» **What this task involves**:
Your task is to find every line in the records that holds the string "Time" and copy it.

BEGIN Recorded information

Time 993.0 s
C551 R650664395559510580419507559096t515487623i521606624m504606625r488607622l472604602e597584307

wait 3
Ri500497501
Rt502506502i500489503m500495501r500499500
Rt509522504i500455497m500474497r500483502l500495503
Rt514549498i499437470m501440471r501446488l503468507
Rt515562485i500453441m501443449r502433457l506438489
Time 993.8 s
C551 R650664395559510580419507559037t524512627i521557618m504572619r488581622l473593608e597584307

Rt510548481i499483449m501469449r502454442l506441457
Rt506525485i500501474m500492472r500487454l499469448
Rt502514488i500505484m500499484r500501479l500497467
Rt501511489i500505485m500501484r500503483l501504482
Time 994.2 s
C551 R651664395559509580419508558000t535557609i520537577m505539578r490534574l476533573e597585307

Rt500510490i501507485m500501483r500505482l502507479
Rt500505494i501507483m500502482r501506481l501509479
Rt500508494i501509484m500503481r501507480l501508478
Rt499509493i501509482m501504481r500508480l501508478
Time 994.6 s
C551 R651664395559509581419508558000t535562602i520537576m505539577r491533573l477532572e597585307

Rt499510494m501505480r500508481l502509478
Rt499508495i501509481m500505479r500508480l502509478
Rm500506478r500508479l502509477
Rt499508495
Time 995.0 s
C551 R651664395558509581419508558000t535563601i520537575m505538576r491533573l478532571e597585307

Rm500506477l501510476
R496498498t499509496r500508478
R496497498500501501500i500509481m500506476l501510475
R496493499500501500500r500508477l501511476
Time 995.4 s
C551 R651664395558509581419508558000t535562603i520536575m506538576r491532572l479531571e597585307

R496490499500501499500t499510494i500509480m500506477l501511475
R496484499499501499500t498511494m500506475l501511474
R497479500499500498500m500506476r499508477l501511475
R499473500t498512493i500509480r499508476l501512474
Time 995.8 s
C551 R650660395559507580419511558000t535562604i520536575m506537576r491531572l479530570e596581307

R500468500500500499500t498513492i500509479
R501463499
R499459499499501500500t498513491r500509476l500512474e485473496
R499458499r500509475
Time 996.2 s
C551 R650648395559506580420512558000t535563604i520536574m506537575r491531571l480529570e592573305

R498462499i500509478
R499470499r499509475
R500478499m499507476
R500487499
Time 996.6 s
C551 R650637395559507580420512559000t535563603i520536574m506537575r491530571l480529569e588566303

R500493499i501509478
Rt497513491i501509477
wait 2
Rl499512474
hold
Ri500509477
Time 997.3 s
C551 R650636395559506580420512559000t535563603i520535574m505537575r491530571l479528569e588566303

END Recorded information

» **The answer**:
Time 993.0 s
Time 993.8 s
Time 994.2 s
Time 994.6 s
Time 995.0 s
Time 995.4 s
Time 995.8 s
Time 996.2 s
Time 996.6 s
Time 997.3 s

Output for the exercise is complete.